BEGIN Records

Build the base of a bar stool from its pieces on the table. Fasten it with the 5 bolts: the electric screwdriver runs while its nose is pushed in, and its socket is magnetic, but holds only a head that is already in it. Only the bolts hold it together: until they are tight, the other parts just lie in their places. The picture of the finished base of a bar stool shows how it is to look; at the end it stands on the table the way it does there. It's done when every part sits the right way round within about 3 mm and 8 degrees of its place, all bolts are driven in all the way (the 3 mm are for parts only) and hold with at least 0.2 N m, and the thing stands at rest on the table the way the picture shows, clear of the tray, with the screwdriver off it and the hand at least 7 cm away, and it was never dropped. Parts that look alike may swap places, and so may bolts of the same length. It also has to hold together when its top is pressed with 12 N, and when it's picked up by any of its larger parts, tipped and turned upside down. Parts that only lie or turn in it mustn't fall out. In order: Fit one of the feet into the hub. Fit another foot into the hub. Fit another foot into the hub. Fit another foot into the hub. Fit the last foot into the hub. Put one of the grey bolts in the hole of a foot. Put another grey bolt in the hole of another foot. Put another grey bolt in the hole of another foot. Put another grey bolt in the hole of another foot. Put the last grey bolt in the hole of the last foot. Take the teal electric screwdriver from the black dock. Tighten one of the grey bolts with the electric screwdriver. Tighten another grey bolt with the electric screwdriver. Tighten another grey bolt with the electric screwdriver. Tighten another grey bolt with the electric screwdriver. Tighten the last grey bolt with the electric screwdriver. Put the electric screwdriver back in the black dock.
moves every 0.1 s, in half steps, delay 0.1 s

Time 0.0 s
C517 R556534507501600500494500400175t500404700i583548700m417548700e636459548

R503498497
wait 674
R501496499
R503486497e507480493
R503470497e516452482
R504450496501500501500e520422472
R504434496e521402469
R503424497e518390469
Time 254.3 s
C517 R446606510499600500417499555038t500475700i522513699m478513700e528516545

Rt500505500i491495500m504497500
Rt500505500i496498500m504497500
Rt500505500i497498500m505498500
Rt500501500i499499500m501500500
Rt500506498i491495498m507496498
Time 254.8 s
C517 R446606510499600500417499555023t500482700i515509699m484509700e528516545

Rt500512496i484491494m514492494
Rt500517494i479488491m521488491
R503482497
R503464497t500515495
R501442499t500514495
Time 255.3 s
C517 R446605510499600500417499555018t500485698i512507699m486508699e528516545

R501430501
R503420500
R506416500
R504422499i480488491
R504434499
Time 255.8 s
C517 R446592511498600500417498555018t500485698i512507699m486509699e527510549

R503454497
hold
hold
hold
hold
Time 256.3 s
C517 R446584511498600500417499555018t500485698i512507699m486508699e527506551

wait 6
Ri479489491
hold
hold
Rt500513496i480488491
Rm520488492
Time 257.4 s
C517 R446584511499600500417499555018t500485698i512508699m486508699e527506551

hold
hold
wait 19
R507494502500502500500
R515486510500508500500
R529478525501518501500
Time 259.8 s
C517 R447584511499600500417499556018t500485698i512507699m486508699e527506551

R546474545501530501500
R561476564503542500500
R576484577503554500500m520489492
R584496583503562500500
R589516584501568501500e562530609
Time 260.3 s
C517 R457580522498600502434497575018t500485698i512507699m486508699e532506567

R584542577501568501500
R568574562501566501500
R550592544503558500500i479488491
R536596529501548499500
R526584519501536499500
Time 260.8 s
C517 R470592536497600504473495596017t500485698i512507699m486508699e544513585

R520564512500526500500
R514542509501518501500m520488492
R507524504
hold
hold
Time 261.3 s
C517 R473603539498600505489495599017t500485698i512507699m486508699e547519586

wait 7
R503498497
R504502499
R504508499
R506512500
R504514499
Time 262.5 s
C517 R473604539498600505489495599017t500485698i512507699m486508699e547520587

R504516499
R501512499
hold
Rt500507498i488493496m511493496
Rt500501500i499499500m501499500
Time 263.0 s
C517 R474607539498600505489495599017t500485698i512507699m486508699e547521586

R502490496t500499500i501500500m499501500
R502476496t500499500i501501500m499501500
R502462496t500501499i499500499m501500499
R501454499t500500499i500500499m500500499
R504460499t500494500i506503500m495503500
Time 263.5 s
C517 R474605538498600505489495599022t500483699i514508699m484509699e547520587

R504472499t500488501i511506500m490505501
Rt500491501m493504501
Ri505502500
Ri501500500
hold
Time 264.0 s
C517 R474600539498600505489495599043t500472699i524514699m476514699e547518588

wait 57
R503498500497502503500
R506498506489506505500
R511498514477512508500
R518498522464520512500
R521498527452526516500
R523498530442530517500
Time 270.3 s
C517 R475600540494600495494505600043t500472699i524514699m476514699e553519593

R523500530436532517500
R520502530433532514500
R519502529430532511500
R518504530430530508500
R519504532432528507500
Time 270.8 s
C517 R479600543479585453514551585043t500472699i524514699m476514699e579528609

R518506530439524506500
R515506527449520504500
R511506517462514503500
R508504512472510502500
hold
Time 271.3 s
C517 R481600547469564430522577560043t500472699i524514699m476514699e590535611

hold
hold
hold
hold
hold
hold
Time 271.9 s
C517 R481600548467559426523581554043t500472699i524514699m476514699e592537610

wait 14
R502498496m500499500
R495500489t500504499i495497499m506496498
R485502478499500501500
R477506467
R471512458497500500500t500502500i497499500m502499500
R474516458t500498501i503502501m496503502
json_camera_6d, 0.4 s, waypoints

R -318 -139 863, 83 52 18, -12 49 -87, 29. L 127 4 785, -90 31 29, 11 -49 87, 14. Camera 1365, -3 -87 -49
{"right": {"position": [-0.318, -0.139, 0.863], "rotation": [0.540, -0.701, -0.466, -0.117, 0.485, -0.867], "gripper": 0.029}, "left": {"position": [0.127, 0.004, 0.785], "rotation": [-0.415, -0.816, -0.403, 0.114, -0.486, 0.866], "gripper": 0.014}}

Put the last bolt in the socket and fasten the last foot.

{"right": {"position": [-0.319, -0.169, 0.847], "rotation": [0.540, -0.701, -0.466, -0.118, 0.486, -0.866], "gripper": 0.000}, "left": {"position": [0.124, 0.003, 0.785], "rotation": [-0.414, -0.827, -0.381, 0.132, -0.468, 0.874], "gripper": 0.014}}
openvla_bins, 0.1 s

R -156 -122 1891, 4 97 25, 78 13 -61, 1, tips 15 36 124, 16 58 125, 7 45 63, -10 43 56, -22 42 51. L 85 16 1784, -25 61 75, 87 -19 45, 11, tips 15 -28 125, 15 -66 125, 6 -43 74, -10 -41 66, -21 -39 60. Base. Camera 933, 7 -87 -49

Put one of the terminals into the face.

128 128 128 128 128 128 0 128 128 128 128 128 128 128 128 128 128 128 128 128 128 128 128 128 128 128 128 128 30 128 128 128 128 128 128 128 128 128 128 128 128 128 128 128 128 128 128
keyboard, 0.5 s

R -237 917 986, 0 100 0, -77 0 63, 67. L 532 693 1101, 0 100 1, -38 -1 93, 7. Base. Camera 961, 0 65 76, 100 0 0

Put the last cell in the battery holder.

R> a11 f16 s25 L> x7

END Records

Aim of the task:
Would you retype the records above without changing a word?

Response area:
Build the base of a bar stool from its pieces on the table. Fasten it with the 5 bolts: the electric screwdriver runs while its nose is pushed in, and its socket is magnetic, but holds only a head that is already in it. Only the bolts hold it together: until they are tight, the other parts just lie in their places. The picture of the finished base of a bar stool shows how it is to look; at the end it stands on the table the way it does there. It's done when every part sits the right way round within about 3 mm and 8 degrees of its place, all bolts are driven in all the way (the 3 mm are for parts only) and hold with at least 0.2 N m, and the thing stands at rest on the table the way the picture shows, clear of the tray, with the screwdriver off it and the hand at least 7 cm away, and it was never dropped. Parts that look alike may swap places, and so may bolts of the same length. It also has to hold together when its top is pressed with 12 N, and when it's picked up by any of its larger parts, tipped and turned upside down. Parts that only lie or turn in it mustn't fall out. In order: Fit one of the feet into the hub. Fit another foot into the hub. Fit another foot into the hub. Fit another foot into the hub. Fit the last foot into the hub. Put one of the grey bolts in the hole of a foot. Put another grey bolt in the hole of another foot. Put another grey bolt in the hole of another foot. Put another grey bolt in the hole of another foot. Put the last grey bolt in the hole of the last foot. Take the teal electric screwdriver from the black dock. Tighten one of the grey bolts with the electric screwdriver. Tighten another grey bolt with the electric screwdriver. Tighten another grey bolt with the electric screwdriver. Tighten another grey bolt with the electric screwdriver. Tighten the last grey bolt with the electric screwdriver. Put the electric screwdriver back in the black dock.
moves every 0.1 s, in half steps, delay 0.1 s

Time 0.0 s
C517 R556534507501600500494500400175t500404700i583548700m417548700e636459548

R503498497
wait 674
R501496499
R503486497e507480493
R503470497e516452482
R504450496501500501500e520422472
R504434496e521402469
R503424497e518390469
Time 254.3 s
C517 R446606510499600500417499555038t500475700i522513699m478513700e528516545

Rt500505500i491495500m504497500
Rt500505500i496498500m504497500
Rt500505500i497498500m505498500
Rt500501500i499499500m501500500
Rt500506498i491495498m507496498
Time 254.8 s
C517 R446606510499600500417499555023t500482700i515509699m484509700e528516545

Rt500512496i484491494m514492494
Rt500517494i479488491m521488491
R503482497
R503464497t500515495
R501442499t500514495
Time 255.3 s
C517 R446605510499600500417499555018t500485698i512507699m486508699e528516545

R501430501
R503420500
R506416500
R504422499i480488491
R504434499
Time 255.8 s
C517 R446592511498600500417498555018t500485698i512507699m486509699e527510549

R503454497
hold
hold
hold
hold
Time 256.3 s
C517 R446584511498600500417499555018t500485698i512507699m486508699e527506551

wait 6
Ri479489491
hold
hold
Rt500513496i480488491
Rm520488492
Time 257.4 s
C517 R446584511499600500417499555018t500485698i512508699m486508699e527506551

hold
hold
wait 19
R507494502500502500500
R515486510500508500500
R529478525501518501500
Time 259.8 s
C517 R447584511499600500417499556018t500485698i512507699m486508699e527506551

R546474545501530501500
R561476564503542500500
R576484577503554500500m520489492
R584496583503562500500
R589516584501568501500e562530609
Time 260.3 s
C517 R457580522498600502434497575018t500485698i512507699m486508699e532506567

R584542577501568501500
R568574562501566501500
R550592544503558500500i479488491
R536596529501548499500
R526584519501536499500
Time 260.8 s
C517 R470592536497600504473495596017t500485698i512507699m486508699e544513585

R520564512500526500500
R514542509501518501500m520488492
R507524504
hold
hold
Time 261.3 s
C517 R473603539498600505489495599017t500485698i512507699m486508699e547519586

wait 7
R503498497
R504502499
R504508499
R506512500
R504514499
Time 262.5 s
C517 R473604539498600505489495599017t500485698i512507699m486508699e547520587

R504516499
R501512499
hold
Rt500507498i488493496m511493496
Rt500501500i499499500m501499500
Time 263.0 s
C517 R474607539498600505489495599017t500485698i512507699m486508699e547521586

R502490496t500499500i501500500m499501500
R502476496t500499500i501501500m499501500
R502462496t500501499i499500499m501500499
R501454499t500500499i500500499m500500499
R504460499t500494500i506503500m495503500
Time 263.5 s
C517 R474605538498600505489495599022t500483699i514508699m484509699e547520587

R504472499t500488501i511506500m490505501
Rt500491501m493504501
Ri505502500
Ri501500500
hold
Time 264.0 s
C517 R474600539498600505489495599043t500472699i524514699m476514699e547518588

wait 57
R503498500497502503500
R506498506489506505500
R511498514477512508500
R518498522464520512500
R521498527452526516500
R523498530442530517500
Time 270.3 s
C517 R475600540494600495494505600043t500472699i524514699m476514699e553519593

R523500530436532517500
R520502530433532514500
R519502529430532511500
R518504530430530508500
R519504532432528507500
Time 270.8 s
C517 R479600543479585453514551585043t500472699i524514699m476514699e579528609

R518506530439524506500
R515506527449520504500
R511506517462514503500
R508504512472510502500
hold
Time 271.3 s
C517 R481600547469564430522577560043t500472699i524514699m476514699e590535611

hold
hold
hold
hold
hold
hold
Time 271.9 s
C517 R481600548467559426523581554043t500472699i524514699m476514699e592537610

wait 14
R502498496m500499500
R495500489t500504499i495497499m506496498
R485502478499500501500
R477506467
R471512458497500500500t500502500i497499500m502499500
R474516458t500498501i503502501m496503502
json_camera_6d, 0.4 s, waypoints

R -318 -139 863, 83 52 18, -12 49 -87, 29. L 127 4 785, -90 31 29, 11 -49 87, 14. Camera 1365, -3 -87 -49
{"right": {"position": [-0.318, -0.139, 0.863], "rotation": [0.540, -0.701, -0.466, -0.117, 0.485, -0.867], "gripper": 0.029}, "left": {"position": [0.127, 0.004, 0.785], "rotation": [-0.415, -0.816, -0.403, 0.114, -0.486, 0.866], "gripper": 0.014}}

Put the last bolt in the socket and fasten the last foot.

{"right": {"position": [-0.319, -0.169, 0.847], "rotation": [0.540, -0.701, -0.466, -0.118, 0.486, -0.866], "gripper": 0.000}, "left": {"position": [0.124, 0.003, 0.785], "rotation": [-0.414, -0.827, -0.381, 0.132, -0.468, 0.874], "gripper": 0.014}}
openvla_bins, 0.1 s

R -156 -122 1891, 4 97 25, 78 13 -61, 1, tips 15 36 124, 16 58 125, 7 45 63, -10 43 56, -22 42 51. L 85 16 1784, -25 61 75, 87 -19 45, 11, tips 15 -28 125, 15 -66 125, 6 -43 74, -10 -41 66, -21 -39 60. Base. Camera 933, 7 -87 -49

Put one of the terminals into the face.

128 128 128 128 128 128 0 128 128 128 128 128 128 128 128 128 128 128 128 128 128 128 128 128 128 128 128 128 30 128 128 128 128 128 128 128 128 128 128 128 128 128 128 128 128 128 128
keyboard, 0.5 s

R -237 917 986, 0 100 0, -77 0 63, 67. L 532 693 1101, 0 100 1, -38 -1 93, 7. Base. Camera 961, 0 65 76, 100 0 0

Put the last cell in the battery holder.

R> a11 f16 s25 L> x7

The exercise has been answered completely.